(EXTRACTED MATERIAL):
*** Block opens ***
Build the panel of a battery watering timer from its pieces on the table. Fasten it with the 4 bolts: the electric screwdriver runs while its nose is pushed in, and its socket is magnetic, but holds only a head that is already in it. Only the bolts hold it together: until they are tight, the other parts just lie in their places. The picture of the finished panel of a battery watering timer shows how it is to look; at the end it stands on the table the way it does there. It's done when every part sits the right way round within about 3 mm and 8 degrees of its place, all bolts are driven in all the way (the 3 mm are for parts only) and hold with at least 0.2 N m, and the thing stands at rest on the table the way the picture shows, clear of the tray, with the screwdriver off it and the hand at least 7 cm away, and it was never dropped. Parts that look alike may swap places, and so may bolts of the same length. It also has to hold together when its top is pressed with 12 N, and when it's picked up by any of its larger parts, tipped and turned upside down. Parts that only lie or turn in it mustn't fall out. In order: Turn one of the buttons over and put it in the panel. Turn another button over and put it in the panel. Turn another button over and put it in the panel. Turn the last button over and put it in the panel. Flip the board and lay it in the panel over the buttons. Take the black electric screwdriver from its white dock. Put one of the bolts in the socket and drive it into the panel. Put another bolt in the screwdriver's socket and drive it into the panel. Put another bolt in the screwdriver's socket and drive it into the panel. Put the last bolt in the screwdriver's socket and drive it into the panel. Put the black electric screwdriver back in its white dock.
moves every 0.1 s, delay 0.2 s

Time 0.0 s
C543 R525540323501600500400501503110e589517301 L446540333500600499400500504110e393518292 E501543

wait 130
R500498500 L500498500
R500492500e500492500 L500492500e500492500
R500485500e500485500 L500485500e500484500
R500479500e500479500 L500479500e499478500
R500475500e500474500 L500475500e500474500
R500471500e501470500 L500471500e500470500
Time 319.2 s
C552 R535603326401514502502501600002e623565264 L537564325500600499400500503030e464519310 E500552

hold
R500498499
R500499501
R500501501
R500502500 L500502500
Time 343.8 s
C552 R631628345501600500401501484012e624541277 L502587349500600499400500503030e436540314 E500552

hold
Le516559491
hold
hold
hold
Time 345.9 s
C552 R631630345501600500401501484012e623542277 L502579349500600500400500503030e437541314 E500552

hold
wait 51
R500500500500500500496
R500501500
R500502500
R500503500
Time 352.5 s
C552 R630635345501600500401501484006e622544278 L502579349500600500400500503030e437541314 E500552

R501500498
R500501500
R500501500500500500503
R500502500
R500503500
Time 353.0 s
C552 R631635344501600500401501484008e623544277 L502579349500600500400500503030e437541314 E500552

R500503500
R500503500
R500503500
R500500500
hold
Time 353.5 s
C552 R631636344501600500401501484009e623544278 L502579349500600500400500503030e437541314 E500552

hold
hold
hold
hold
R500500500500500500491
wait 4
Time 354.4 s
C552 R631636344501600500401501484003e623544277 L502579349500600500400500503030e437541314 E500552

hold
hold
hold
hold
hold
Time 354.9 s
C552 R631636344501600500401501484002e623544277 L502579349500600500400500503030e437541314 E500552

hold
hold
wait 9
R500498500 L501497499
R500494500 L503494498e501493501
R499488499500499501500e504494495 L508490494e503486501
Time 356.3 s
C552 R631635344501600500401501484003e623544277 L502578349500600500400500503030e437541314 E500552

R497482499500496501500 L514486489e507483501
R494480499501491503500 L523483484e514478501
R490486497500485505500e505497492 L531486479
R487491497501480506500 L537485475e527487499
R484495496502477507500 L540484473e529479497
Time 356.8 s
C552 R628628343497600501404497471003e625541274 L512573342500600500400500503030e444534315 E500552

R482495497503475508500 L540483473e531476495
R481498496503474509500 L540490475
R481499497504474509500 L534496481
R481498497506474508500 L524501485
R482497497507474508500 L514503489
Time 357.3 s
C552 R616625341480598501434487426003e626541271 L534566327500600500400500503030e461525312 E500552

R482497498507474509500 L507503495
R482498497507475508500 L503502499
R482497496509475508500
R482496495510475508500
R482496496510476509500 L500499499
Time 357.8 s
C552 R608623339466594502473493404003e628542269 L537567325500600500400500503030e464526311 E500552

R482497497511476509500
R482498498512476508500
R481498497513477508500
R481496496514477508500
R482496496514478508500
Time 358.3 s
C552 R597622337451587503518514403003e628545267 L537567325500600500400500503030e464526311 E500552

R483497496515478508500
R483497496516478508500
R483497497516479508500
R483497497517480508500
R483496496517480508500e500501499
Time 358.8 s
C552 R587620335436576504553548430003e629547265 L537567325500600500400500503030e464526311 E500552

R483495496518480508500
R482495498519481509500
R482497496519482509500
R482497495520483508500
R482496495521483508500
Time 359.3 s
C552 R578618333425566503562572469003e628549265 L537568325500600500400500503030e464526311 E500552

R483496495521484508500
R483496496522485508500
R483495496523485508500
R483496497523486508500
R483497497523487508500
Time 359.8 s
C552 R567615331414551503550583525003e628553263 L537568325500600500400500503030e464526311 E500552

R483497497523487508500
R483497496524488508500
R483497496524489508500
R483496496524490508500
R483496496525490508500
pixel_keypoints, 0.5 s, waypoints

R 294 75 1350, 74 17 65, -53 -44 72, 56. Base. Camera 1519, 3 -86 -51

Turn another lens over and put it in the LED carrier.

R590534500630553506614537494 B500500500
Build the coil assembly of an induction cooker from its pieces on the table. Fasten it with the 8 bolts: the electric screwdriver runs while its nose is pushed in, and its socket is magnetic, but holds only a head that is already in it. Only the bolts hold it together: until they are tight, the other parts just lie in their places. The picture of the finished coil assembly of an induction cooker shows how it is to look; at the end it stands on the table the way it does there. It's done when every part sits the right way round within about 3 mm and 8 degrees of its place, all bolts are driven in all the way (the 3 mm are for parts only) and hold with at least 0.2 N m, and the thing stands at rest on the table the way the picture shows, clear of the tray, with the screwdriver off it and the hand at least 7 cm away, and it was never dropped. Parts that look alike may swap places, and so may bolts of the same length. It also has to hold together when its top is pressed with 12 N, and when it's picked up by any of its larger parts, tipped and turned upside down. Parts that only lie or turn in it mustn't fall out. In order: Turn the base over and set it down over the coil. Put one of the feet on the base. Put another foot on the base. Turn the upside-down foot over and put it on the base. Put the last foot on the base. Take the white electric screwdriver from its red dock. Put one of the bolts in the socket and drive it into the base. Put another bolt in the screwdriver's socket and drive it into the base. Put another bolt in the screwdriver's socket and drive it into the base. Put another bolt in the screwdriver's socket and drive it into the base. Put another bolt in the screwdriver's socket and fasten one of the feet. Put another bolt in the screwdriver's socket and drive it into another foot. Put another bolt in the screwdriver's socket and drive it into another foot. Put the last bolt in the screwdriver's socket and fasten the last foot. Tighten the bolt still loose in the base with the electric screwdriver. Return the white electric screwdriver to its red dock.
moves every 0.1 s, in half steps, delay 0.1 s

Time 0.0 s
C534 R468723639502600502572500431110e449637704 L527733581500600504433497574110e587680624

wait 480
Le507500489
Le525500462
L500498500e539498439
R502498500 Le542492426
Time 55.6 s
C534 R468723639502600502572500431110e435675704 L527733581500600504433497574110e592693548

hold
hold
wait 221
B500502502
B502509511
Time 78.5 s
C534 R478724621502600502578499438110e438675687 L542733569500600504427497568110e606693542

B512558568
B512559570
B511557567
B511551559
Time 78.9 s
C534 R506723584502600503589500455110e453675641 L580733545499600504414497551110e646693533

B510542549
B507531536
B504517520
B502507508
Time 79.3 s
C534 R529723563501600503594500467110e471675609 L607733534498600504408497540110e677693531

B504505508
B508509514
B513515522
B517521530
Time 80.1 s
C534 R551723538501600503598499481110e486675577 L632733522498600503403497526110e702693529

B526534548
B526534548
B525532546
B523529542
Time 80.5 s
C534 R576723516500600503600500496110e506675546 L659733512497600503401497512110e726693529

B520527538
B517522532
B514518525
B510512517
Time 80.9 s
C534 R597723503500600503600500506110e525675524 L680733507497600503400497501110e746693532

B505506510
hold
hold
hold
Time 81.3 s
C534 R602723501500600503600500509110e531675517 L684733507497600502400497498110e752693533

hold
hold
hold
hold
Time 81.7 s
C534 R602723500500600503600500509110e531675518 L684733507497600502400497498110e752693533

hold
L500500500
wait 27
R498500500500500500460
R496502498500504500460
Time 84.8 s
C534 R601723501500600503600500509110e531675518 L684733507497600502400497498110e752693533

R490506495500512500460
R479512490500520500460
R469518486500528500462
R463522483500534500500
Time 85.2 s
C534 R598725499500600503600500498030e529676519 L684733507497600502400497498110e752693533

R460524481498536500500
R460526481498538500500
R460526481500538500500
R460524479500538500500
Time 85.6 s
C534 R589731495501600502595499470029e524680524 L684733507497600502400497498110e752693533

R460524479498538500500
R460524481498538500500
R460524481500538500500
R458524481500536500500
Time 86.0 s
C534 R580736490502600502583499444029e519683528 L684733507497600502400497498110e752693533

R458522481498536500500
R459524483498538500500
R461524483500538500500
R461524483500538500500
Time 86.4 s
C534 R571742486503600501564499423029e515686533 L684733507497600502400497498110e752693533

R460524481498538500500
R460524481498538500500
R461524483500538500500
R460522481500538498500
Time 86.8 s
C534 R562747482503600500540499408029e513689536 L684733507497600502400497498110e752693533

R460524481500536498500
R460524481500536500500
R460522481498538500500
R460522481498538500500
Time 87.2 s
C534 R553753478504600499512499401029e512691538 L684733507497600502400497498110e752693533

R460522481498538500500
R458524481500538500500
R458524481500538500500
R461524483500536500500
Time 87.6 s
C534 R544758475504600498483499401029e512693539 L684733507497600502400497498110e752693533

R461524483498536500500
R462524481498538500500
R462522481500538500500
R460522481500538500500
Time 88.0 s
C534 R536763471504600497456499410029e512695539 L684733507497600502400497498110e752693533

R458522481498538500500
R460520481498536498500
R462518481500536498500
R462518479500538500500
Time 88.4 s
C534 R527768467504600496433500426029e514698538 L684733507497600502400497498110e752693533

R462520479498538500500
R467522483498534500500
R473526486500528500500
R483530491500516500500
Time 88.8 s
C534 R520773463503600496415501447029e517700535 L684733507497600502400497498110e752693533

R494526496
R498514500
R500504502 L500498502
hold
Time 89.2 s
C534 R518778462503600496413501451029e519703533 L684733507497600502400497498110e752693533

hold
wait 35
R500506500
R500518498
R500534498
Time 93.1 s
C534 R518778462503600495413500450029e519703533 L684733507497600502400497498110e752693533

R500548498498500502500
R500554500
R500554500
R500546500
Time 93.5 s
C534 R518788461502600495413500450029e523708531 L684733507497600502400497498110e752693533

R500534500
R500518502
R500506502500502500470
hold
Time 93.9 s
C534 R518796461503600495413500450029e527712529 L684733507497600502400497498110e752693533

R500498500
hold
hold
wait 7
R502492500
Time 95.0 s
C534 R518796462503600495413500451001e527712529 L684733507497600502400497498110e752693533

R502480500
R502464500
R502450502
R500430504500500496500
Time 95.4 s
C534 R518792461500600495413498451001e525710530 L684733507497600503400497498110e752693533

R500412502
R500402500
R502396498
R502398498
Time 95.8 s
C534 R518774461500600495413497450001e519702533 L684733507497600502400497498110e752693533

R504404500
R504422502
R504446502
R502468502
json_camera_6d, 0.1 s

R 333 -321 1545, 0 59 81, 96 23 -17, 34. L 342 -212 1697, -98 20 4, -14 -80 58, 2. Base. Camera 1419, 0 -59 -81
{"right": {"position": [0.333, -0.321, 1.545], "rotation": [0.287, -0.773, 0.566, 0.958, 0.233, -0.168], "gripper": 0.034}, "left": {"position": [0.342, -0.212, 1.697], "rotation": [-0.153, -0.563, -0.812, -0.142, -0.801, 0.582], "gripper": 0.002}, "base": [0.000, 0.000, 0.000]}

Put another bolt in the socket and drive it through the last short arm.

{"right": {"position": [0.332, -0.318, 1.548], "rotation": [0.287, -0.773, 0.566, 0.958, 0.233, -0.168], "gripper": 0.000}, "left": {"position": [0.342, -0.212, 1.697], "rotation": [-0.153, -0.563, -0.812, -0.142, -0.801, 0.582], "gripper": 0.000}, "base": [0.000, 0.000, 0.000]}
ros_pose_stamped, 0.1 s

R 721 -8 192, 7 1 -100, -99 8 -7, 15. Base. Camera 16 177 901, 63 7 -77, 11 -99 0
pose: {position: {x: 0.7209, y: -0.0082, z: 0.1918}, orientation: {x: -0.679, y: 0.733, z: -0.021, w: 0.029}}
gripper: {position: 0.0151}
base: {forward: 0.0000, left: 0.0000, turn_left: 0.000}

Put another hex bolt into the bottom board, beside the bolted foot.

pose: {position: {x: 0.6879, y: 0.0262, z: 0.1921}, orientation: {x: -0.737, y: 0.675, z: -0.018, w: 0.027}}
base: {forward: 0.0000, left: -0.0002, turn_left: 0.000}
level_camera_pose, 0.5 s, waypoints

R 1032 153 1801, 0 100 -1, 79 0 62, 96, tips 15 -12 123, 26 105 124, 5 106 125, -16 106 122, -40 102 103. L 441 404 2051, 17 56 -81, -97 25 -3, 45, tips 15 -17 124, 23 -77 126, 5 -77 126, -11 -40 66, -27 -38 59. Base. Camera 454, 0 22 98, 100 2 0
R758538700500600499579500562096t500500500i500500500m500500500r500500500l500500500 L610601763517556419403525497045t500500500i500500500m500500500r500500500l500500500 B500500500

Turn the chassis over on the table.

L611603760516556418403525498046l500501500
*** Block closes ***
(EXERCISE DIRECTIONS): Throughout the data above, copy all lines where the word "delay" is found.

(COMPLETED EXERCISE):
moves every 0.1 s, delay 0.2 s
moves every 0.1 s, in half steps, delay 0.1 s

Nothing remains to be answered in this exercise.